Given a filename and a list of lines it writes the file. (In text mode)

If ``newline`` is ``True`` (default is ``False``) it adds a newline to each line.


readbinary
----------

::

    readbinary(filename)

Given a filename, read a file in binary mode. It returns a single string.


writebinary
-----------

::

    writebinary(filename, infile)

Given a filename and a string, write the file in binary mode. 


readfile
--------

::

    readfile(filename)

Given a filename, read a file in text mode. It returns a single string.


writefile
---------

::

    writebinary(filename, infile)

Given a filename and a string, write the file in text mode. 


File Paths
==========

A few functions useful when working with file paths.  


tslash
------

::

    tslash(apath):

Add a trailing slash (``/``) to a path if it lacks one.

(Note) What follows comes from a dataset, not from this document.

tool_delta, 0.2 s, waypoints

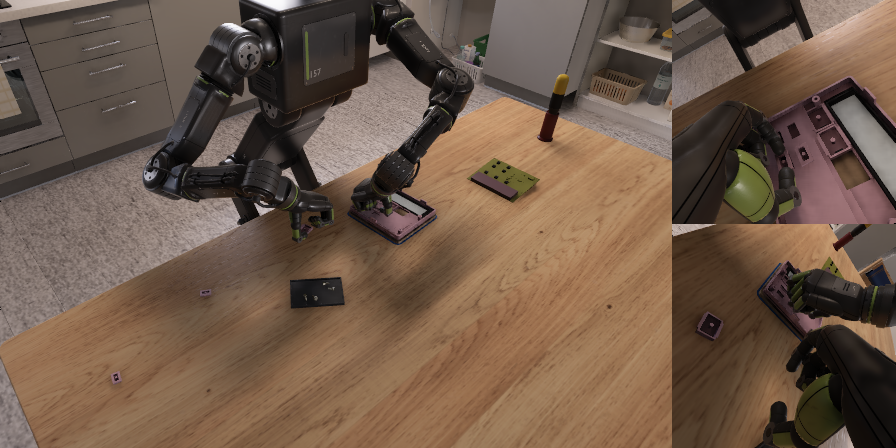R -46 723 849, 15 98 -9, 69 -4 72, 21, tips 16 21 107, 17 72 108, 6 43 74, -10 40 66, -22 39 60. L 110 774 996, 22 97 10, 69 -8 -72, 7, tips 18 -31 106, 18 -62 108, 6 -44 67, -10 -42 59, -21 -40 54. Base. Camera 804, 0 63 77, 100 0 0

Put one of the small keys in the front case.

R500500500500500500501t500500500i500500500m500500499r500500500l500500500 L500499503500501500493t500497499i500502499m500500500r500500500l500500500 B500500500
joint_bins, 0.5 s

It doesn't use ``os.sep`` because you end up in trouble on windoze, when you
want separators for URLs.


relpath
-------

::

    relpath(origin, dest)


Return the relative path between origin and dest.

If it's not possible return dest.


If they are identical return ``os.curdir``

Adapted from `path.py`_ by Jason Orendorff.


.. _path.py: http://www.jorendorff.com/articles/python/path/


splitall
--------

::

    splitall(loc)

Return a list of the path components in loc. (Used by relpath_).

The first item in the list will be  either ``os.curdir``, ``os.pardir``, empty,
or the root directory of loc (for example, ``/`` or ``C:\``).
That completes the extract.